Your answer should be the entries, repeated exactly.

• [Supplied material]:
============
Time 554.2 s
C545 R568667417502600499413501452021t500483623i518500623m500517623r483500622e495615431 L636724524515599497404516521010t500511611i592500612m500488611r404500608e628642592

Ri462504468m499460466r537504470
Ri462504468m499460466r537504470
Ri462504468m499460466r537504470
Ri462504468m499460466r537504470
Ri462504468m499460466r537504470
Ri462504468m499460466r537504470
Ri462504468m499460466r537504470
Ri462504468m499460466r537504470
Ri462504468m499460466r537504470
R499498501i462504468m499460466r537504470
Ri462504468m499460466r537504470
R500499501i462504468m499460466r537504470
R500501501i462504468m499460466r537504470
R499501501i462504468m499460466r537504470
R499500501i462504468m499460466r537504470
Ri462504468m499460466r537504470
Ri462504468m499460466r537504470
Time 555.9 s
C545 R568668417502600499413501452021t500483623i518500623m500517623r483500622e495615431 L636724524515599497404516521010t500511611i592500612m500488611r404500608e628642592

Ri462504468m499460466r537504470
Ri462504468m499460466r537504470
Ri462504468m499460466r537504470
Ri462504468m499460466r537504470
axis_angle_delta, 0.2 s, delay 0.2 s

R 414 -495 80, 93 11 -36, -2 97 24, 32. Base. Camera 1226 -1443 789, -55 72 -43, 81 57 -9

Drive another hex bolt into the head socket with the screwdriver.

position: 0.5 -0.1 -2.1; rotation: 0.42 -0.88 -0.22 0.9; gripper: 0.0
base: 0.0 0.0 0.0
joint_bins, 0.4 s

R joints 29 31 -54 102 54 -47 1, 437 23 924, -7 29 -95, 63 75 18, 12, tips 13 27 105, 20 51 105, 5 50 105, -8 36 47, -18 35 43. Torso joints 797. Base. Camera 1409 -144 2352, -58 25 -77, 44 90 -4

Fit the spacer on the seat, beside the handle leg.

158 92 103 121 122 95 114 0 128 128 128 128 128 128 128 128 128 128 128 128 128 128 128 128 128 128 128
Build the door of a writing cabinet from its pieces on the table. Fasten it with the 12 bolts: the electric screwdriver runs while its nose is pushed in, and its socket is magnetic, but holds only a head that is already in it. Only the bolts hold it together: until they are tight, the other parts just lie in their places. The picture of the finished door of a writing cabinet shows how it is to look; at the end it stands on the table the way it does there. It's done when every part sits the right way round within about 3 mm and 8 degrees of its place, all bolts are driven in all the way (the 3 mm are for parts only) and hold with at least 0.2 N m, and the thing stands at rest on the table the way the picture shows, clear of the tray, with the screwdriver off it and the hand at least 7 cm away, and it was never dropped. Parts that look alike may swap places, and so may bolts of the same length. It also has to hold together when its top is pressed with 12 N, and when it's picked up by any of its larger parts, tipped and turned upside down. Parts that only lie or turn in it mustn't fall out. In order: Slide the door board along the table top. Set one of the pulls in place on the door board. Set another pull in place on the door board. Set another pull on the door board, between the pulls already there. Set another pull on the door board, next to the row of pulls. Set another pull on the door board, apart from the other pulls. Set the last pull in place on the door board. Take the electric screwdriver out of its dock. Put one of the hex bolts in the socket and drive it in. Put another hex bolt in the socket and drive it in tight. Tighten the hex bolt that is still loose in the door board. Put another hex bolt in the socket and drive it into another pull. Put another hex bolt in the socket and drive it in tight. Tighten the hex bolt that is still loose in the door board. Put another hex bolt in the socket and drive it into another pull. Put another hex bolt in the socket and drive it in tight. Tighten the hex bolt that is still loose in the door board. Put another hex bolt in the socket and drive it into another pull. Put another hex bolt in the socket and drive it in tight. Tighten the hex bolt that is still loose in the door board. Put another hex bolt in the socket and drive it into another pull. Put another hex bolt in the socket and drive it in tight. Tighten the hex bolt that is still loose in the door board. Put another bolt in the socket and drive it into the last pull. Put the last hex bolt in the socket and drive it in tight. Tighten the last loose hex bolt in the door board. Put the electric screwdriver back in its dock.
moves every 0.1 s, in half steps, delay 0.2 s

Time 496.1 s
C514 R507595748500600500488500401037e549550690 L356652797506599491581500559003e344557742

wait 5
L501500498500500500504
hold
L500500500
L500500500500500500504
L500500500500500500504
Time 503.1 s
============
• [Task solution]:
Time 554.2 s
C545 R568667417502600499413501452021t500483623i518500623m500517623r483500622e495615431 L636724524515599497404516521010t500511611i592500612m500488611r404500608e628642592

Ri462504468m499460466r537504470
Ri462504468m499460466r537504470
Ri462504468m499460466r537504470
Ri462504468m499460466r537504470
Ri462504468m499460466r537504470
Ri462504468m499460466r537504470
Ri462504468m499460466r537504470
Ri462504468m499460466r537504470
Ri462504468m499460466r537504470
R499498501i462504468m499460466r537504470
Ri462504468m499460466r537504470
R500499501i462504468m499460466r537504470
R500501501i462504468m499460466r537504470
R499501501i462504468m499460466r537504470
R499500501i462504468m499460466r537504470
Ri462504468m499460466r537504470
Ri462504468m499460466r537504470
Time 555.9 s
C545 R568668417502600499413501452021t500483623i518500623m500517623r483500622e495615431 L636724524515599497404516521010t500511611i592500612m500488611r404500608e628642592

Ri462504468m499460466r537504470
Ri462504468m499460466r537504470
Ri462504468m499460466r537504470
Ri462504468m499460466r537504470
axis_angle_delta, 0.2 s, delay 0.2 s

R 414 -495 80, 93 11 -36, -2 97 24, 32. Base. Camera 1226 -1443 789, -55 72 -43, 81 57 -9

Drive another hex bolt into the head socket with the screwdriver.

position: 0.5 -0.1 -2.1; rotation: 0.42 -0.88 -0.22 0.9; gripper: 0.0
base: 0.0 0.0 0.0
joint_bins, 0.4 s

R joints 29 31 -54 102 54 -47 1, 437 23 924, -7 29 -95, 63 75 18, 12, tips 13 27 105, 20 51 105, 5 50 105, -8 36 47, -18 35 43. Torso joints 797. Base. Camera 1409 -144 2352, -58 25 -77, 44 90 -4

Fit the spacer on the seat, beside the handle leg.

158 92 103 121 122 95 114 0 128 128 128 128 128 128 128 128 128 128 128 128 128 128 128 128 128 128 128
Build the door of a writing cabinet from its pieces on the table. Fasten it with the 12 bolts: the electric screwdriver runs while its nose is pushed in, and its socket is magnetic, but holds only a head that is already in it. Only the bolts hold it together: until they are tight, the other parts just lie in their places. The picture of the finished door of a writing cabinet shows how it is to look; at the end it stands on the table the way it does there. It's done when every part sits the right way round within about 3 mm and 8 degrees of its place, all bolts are driven in all the way (the 3 mm are for parts only) and hold with at least 0.2 N m, and the thing stands at rest on the table the way the picture shows, clear of the tray, with the screwdriver off it and the hand at least 7 cm away, and it was never dropped. Parts that look alike may swap places, and so may bolts of the same length. It also has to hold together when its top is pressed with 12 N, and when it's picked up by any of its larger parts, tipped and turned upside down. Parts that only lie or turn in it mustn't fall out. In order: Slide the door board along the table top. Set one of the pulls in place on the door board. Set another pull in place on the door board. Set another pull on the door board, between the pulls already there. Set another pull on the door board, next to the row of pulls. Set another pull on the door board, apart from the other pulls. Set the last pull in place on the door board. Take the electric screwdriver out of its dock. Put one of the hex bolts in the socket and drive it in. Put another hex bolt in the socket and drive it in tight. Tighten the hex bolt that is still loose in the door board. Put another hex bolt in the socket and drive it into another pull. Put another hex bolt in the socket and drive it in tight. Tighten the hex bolt that is still loose in the door board. Put another hex bolt in the socket and drive it into another pull. Put another hex bolt in the socket and drive it in tight. Tighten the hex bolt that is still loose in the door board. Put another hex bolt in the socket and drive it into another pull. Put another hex bolt in the socket and drive it in tight. Tighten the hex bolt that is still loose in the door board. Put another hex bolt in the socket and drive it into another pull. Put another hex bolt in the socket and drive it in tight. Tighten the hex bolt that is still loose in the door board. Put another bolt in the socket and drive it into the last pull. Put the last hex bolt in the socket and drive it in tight. Tighten the last loose hex bolt in the door board. Put the electric screwdriver back in its dock.
moves every 0.1 s, in half steps, delay 0.2 s

Time 496.1 s
C514 R507595748500600500488500401037e549550690 L356652797506599491581500559003e344557742

wait 5
L501500498500500500504
hold
L500500500
L500500500500500500504
L500500500500500500504
Time 503.1 s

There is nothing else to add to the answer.